4. It is recommended that infants sleep in the parents’ room, close to the parents’ bed, but on a separate surface designed for infants, ideally for the first year of life, but at least for the first 6 months.
5. Keep soft objects and loose bedding away from the infant’s sleep area to reduce the risk of SIDS, suffocation, entrapment, and strangulation.

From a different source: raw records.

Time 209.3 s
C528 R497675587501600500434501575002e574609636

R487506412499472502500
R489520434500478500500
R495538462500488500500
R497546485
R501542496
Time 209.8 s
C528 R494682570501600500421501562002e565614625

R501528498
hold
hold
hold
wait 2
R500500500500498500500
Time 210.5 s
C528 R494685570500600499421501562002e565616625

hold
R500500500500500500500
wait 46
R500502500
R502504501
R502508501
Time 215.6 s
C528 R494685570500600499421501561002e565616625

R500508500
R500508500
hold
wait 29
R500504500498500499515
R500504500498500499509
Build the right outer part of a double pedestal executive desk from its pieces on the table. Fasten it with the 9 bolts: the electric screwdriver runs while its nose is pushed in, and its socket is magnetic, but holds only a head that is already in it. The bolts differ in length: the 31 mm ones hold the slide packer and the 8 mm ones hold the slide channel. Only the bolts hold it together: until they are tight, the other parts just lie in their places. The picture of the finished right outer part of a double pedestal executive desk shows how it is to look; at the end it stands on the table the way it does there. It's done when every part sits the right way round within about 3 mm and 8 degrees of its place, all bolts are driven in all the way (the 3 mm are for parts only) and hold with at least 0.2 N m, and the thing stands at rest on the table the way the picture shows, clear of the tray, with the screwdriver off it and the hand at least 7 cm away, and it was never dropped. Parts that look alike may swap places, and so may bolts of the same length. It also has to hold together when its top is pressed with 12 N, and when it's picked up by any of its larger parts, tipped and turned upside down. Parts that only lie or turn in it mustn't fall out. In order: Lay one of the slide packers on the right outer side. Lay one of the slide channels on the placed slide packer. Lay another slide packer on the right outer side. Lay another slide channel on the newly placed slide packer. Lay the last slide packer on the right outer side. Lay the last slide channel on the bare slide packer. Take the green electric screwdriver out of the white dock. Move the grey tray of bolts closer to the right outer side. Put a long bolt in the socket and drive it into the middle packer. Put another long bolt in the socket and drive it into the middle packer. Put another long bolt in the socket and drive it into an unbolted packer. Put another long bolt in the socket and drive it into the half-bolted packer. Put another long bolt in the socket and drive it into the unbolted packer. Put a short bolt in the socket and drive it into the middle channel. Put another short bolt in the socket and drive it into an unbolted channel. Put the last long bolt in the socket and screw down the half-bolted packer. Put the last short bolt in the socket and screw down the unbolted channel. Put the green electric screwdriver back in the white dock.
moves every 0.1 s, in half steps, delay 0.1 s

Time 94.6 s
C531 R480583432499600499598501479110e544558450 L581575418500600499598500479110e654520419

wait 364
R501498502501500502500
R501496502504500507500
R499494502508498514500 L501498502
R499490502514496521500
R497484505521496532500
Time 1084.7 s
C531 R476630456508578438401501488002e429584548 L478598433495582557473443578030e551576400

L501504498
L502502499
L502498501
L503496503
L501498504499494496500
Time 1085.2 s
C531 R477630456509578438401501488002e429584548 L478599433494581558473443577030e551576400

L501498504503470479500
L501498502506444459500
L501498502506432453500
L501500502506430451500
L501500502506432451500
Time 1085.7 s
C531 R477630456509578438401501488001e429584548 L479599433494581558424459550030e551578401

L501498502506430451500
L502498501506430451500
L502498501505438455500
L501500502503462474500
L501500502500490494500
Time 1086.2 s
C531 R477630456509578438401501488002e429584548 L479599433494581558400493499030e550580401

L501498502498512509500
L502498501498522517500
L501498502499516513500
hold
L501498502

6. Consider offering a pacifier at nap time and bedtime.
7. Avoid smoke exposure during pregnancy and after birth.
8. Avoid alcohol and illicit drug use during pregnancy and after birth.
9. Avoid overheating and head covering in infants.
10. Pregnant women should obtain regular prenatal care.
11. Infants should be immunized in accordance with recommendations of the AAP and Centers for Disease Control and Prevention.
12. Avoid the use of commercial devices that are inconsistent with safe sleep recommendations.
13. Do not use home cardiorespiratory monitors as a strategy to reduce the risk of SIDS.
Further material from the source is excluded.